Answer :

Sure, let's calculate the amount of water produced by the combustion of 16 grams of methane (CH₄).

First, we need to write down the balanced chemical equation for the combustion of methane:
[tex]\[ \text{CH}_4 + 2\text{O}_2 \rightarrow \text{CO}_2 + 2\text{H}_2\text{O} \][/tex]

This equation tells us that 1 mole of methane (CH₄) reacts with 2 moles of oxygen (O₂) to produce 1 mole of carbon dioxide (CO₂) and 2 moles of water (H₂O).

Next, we need to determine the molar masses of the involved substances:
- Molar mass of methane (CH₄) = 16 g/mol (12 g/mol for carbon + 4 g/mol for hydrogen)
- Molar mass of water (H₂O) = 18 g/mol (16 g/mol for oxygen + 2 g/mol for hydrogen)

Now, we'll calculate the moles of methane:
[tex]\[ \text{Moles of CH}_4 = \frac{\text{Mass of CH}_4}{\text{Molar mass of CH}_4} = \frac{16 \text{ g}}{16 \text{ g/mol}} = 1 \text{ mol} \][/tex]

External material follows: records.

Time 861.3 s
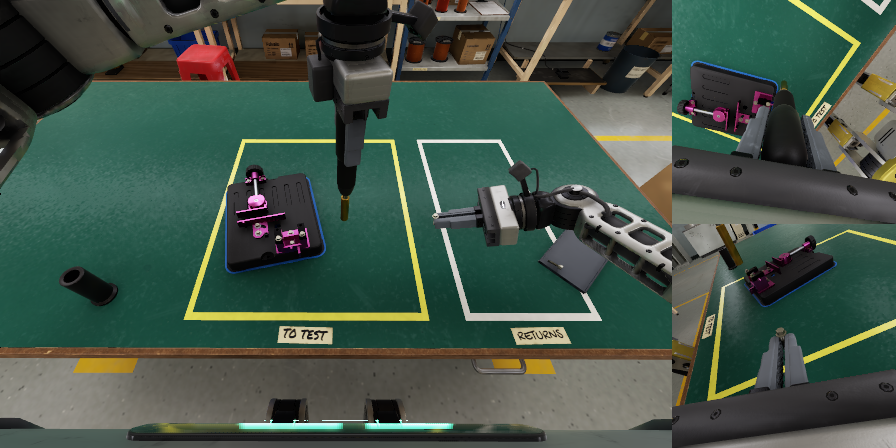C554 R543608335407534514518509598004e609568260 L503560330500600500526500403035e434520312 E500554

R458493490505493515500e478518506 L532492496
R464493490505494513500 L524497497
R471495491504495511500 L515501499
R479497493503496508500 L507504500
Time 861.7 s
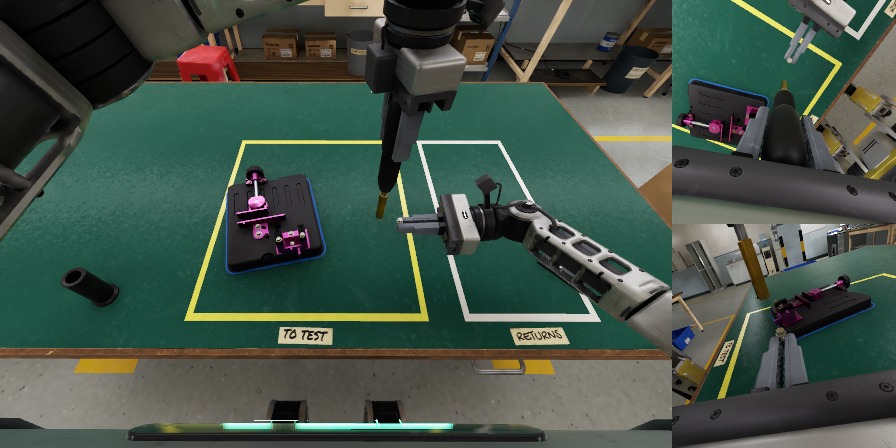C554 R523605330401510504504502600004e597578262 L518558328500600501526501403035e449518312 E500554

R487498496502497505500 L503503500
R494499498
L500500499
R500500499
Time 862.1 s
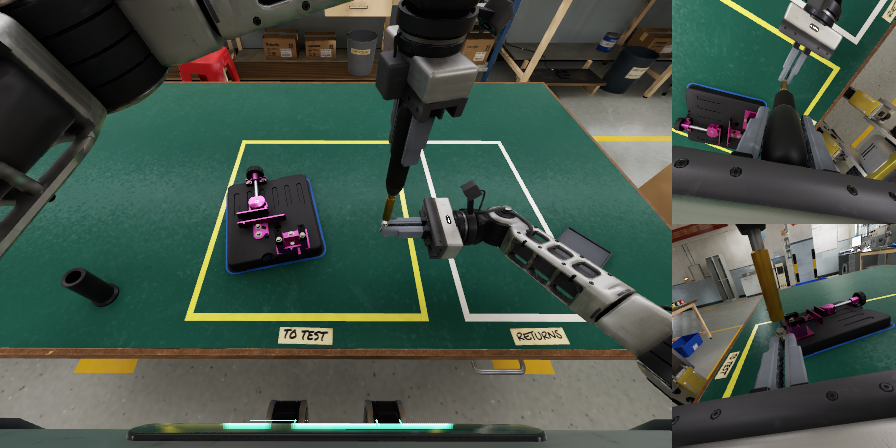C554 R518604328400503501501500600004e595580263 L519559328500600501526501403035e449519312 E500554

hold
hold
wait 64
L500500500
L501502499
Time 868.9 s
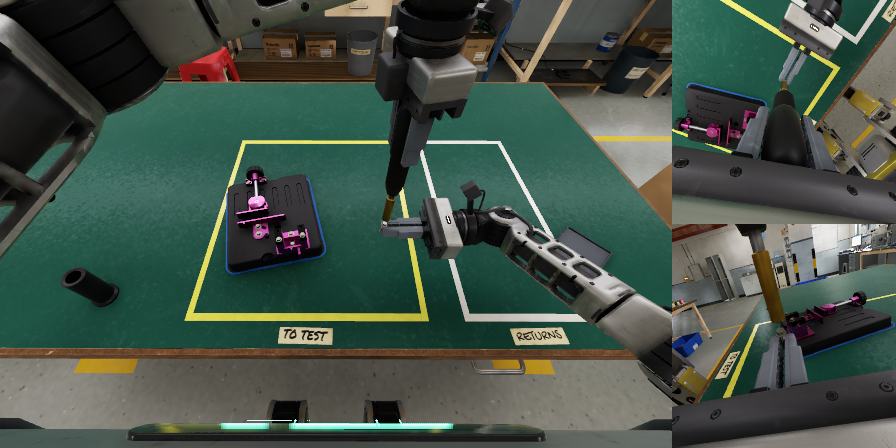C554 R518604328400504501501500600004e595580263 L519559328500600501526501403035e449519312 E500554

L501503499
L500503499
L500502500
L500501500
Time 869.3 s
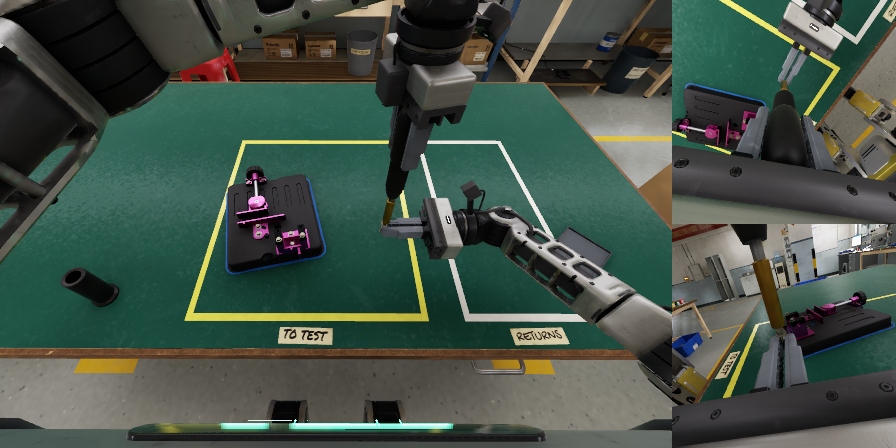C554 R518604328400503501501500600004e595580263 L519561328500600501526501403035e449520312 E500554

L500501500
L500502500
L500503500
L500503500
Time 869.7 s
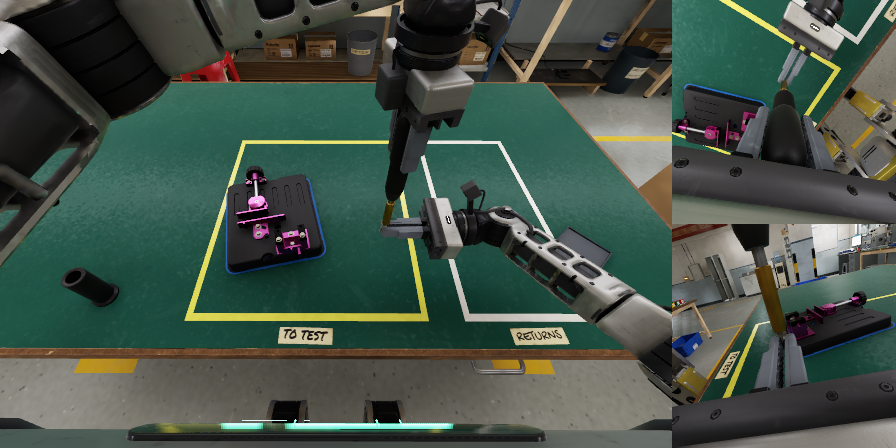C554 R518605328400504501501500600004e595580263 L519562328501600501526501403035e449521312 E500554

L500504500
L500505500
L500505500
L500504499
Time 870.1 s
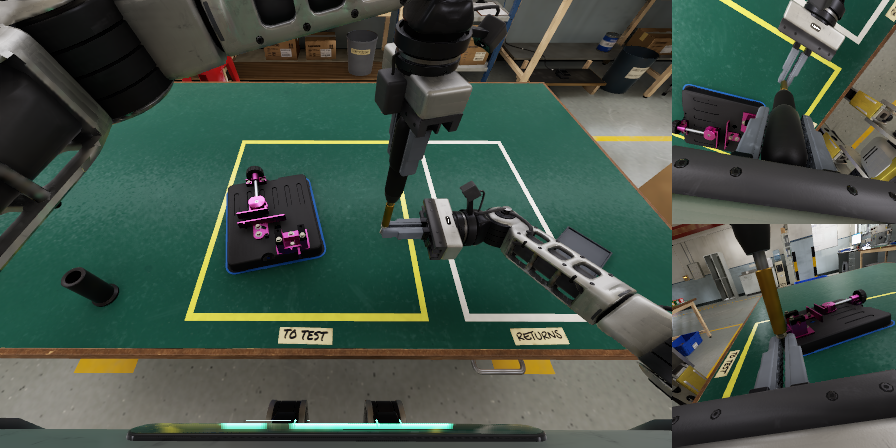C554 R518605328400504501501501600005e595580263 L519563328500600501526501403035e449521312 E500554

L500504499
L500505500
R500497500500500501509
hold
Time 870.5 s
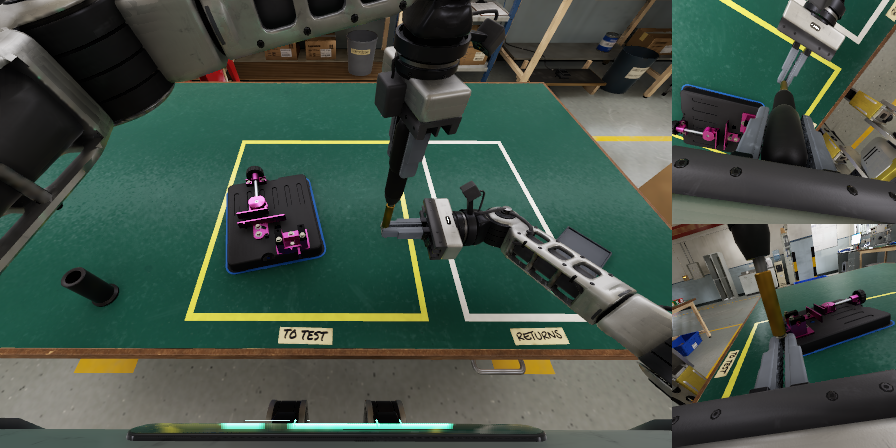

According to the balanced chemical equation, 1 mole of methane will produce 2 moles of water. Therefore:
[tex]\[ \text{Moles of H}_2\text{O} = 2 \times \text{Moles of CH}_4 = 2 \times 1 \text{ mol} = 2 \text{ mol} \][/tex]

Finally, we calculate the mass of water produced from the moles of water:
[tex]\[ \text{Mass of H}_2\text{O} = \text{Moles of H}_2\text{O} \times \text{Molar mass of H}_2\text{O} = 2 \text{ mol} \times 18 \text{ g/mol} = 36 \text{ g} \][/tex]

So, the amount of water produced by the combustion of 16 grams of methane is 36 grams.